The largest of the fires, the Kincade Fire in wine country, started Wednesday and had spread to 66,000 acres by Monday. Cal Fire reported that only 5 percent of the fire has been contained. More than 180,000 people were placed under evacuation orders overnight, and more than 70,000 students were affected by school closures, according to the Washington Post. More than 100 structures have burned, and one of Sonoma County’s wineries was destroyed, while several others were damaged.
Firefighters are now worried the blaze will cross over a highway and “ignite an area that hasn’t burned since the 1940s,” according to the Los Angeles Times. The area in concern includes farmland and an old-growth redwood forest.
The Kincade fire is now moving south toward neighborhoods in the north of Santa Rosa—neighborhoods hit hard in 2017 by the deadly Tubbs Fire. That fire, in Sonoma, Napa, and Lake counties, killed at least 22 people.

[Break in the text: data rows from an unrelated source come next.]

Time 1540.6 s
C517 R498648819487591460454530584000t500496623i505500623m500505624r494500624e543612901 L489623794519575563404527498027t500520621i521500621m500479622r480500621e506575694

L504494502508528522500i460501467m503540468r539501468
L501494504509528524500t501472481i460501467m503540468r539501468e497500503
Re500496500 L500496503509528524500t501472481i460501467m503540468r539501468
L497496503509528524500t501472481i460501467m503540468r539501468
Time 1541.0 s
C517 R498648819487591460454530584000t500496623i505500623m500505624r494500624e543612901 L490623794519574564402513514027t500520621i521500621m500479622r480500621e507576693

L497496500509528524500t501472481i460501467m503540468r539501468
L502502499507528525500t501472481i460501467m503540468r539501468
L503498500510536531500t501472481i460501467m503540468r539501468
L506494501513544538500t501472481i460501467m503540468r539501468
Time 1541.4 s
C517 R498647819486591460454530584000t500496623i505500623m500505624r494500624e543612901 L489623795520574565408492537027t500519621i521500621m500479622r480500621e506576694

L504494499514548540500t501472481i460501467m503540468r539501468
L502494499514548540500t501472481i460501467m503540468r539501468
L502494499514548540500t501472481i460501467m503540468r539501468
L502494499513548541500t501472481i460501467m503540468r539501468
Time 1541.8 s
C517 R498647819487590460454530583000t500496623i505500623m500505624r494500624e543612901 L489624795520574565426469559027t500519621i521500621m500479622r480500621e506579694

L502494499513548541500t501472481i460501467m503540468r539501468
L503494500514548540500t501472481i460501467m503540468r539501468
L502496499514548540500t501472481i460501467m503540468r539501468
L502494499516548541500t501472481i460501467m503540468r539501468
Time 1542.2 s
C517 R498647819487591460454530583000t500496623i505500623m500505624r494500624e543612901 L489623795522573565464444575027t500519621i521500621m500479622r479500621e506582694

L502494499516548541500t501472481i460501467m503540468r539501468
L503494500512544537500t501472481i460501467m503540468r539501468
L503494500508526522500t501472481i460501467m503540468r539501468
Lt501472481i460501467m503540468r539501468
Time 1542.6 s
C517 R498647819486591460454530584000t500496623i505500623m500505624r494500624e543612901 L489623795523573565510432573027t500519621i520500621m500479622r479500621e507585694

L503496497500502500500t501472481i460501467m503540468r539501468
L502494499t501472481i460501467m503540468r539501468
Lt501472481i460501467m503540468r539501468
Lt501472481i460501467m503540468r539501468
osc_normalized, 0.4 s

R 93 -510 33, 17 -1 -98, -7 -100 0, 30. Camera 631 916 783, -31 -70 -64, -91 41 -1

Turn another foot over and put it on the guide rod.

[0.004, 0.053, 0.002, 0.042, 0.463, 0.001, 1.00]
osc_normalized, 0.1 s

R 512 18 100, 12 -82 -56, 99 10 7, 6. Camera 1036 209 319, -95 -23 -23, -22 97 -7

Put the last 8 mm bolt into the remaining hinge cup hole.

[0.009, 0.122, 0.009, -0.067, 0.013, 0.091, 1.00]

Firefighters in Northern California were projected to have a brief respite from the intense and dry Diablo winds on Monday, but officials have warned that another Diablo wind event will likely occur Tuesday night. Some of the weekend’s winds topped out in the 80 to 90 miles per hour range, with one gust of 96 mph, according to the Times. According to the Post, Weather Service forecasters have said they have “no memory” of three Diablo wind events ever before occurring in a single week.
Another notorious wind event—Santa Ana winds—fueled a number of smaller fires in Southern California. In Los Angeles County, firefighters had greater success containing the Tick Fire, which began Thursday near the west side of the city and remains larger than 4,600 acres, according to Cal Fire. A 500-acre fire now known as the Getty Fire erupted Monday, forcing the often wealthy residents of the area (including celebrities such as LeBron James and Arnold Schwarzenegger) to evacuate. The fire is also threatening the Getty Center art museum and caused the University of California, Los Angeles, to cancel classes.
Meanwhile, in yet another precautionary measure, utility company PG&E shut off power to more than 2 million people over the weekend, and more than a million remain without power. It was the latest in a string of recent power outages by the company, which was found to have sparked many of the destructive fires in 2017 and last year’s Camp Fire, which left 86 people dead. The utility has been criticized for falling on the outages as an emergency measure rather than maintaining its own equipment. PG&E has said it will monitor the third Diablo wind event in Northern California, meaning even more preventive blackouts are possible.